本発明は上記問題に鑑みてなされたものであり、首皮先端部まで確実に首皮を自動的に切開できる食鳥屠体の首皮切開装置を提供することを目的とする。
【課題を解決するための手段】
【0005】
上記課題を解決するために、本発明においては、頭部が切除され内蔵が除去された食鳥屠体の肩部を保持する肩部保持手段と、食鳥屠体の下腹部に形成した開口から腹腔を通って首皮の腹側の部位と首骨との間に進入し、首骨に沿って首皮先端部を越えて延在して、首皮の腹側の部位を首骨から分離させる首皮分離手段と、首骨から分離した首皮の腹側の部位を肩寄りの基部から先端部へ向けて切開する首皮切開手段とを備えることを特徴とする食鳥屠体首皮切開装を提供する。
本発明に係る食鳥屠体首皮切開装置においては、首皮分離手段が首皮の腹側の部位と首骨との間に進入し、首骨に沿って首皮先端部を越えて延在して、首皮の腹側の部位を首骨から分離させるので、首皮先端部は首皮分離手段に当接し、自由状態にはならない。この結果、首皮先端部と首皮切開手段との係合が解除される事態の発生が防止され、首皮が先端部まで確実に切開される。
【0006】
本発明の好ましい態様においては、首皮分離手段には首皮の腹側の部位に対峙して長手方向に延在する溝が形成され、首皮切開手段は刃と刃案内部材とを有し、首皮切開手段は刃案内部材が首皮分離手段に当接し刃が首皮の腹側の部位を貫通して首皮分離手段の溝内に進入した状態で首皮分離手段に沿って移動して、首骨から分離した首皮の腹側の部位を肩寄りの基部から先端部へ向けて切開する。

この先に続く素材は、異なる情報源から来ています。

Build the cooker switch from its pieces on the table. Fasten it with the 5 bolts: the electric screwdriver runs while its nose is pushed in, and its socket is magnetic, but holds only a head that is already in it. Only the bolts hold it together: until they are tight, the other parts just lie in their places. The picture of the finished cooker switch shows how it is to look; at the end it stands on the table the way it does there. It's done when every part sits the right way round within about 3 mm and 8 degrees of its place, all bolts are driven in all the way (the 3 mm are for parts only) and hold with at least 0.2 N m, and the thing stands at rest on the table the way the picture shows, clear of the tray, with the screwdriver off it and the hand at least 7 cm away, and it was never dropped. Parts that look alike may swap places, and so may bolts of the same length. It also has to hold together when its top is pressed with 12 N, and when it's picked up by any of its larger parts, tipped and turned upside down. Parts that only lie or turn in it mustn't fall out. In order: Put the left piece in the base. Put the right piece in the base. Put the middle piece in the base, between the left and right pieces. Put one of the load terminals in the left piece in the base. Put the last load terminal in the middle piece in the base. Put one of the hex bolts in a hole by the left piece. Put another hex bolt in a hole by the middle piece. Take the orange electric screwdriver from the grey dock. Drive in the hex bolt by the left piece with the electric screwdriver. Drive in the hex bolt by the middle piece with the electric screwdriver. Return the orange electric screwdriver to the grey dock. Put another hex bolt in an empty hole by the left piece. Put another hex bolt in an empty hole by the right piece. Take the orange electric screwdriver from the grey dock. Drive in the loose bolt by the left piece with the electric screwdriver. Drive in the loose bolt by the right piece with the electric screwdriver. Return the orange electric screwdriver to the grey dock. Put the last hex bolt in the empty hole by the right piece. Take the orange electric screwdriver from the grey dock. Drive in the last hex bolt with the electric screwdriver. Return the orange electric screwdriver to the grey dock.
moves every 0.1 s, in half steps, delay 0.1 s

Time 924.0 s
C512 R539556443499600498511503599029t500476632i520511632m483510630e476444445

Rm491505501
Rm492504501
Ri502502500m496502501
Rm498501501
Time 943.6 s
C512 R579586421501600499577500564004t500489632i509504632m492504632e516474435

首皮切開手段の刃案内部材を首皮分離手段に当接させて、首皮切開手段の刃を首皮分離手段の溝内に進入させることにより、首皮切開手段の刃と首皮分離手段との当接を回避でき、刃の損耗を防止できる。
【0007】
本発明の好ましい態様においては、食鳥屠体首皮切開装置は、首皮先端部から突出した首骨の先端部を肩寄りの基部へ向けて押圧する首骨先端部押圧手段を備える。

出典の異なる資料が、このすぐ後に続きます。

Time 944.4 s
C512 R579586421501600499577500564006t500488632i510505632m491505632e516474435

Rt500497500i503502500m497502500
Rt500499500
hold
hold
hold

首皮先端部から突出した首骨の先端部を肩寄りの基部へ向けて押圧すると、首骨が背側に反り、首皮先端部が首皮分離手段と首骨とによって押し広げられ、首皮先端部が周方向に、すなわち首皮切開手段の刃の移動方向に直交する方向に引っ張られて緊張する。この結果、首皮切開手段の刃と首皮先端部との係合が確実に維持され、首皮先端部が確実に切開される。
【図面の簡単な説明】
【0008】
【図1】本発明の実施例に係る食鳥屠体首皮切開装置の全体構造を示す側面図である。
【図2】本発明の実施例に係る食鳥屠体首皮切開装置が備える首皮切開組立体の側面図である。
【図3】本発明の実施例に係る食鳥屠体首皮切開装置が備える首皮分離部材の構造図である。(a)は上面図であり、(b)は(a)のb−b矢視図であり、(c)は(a)のc−c矢視図であり、(d)は(b)のd−d矢視図である。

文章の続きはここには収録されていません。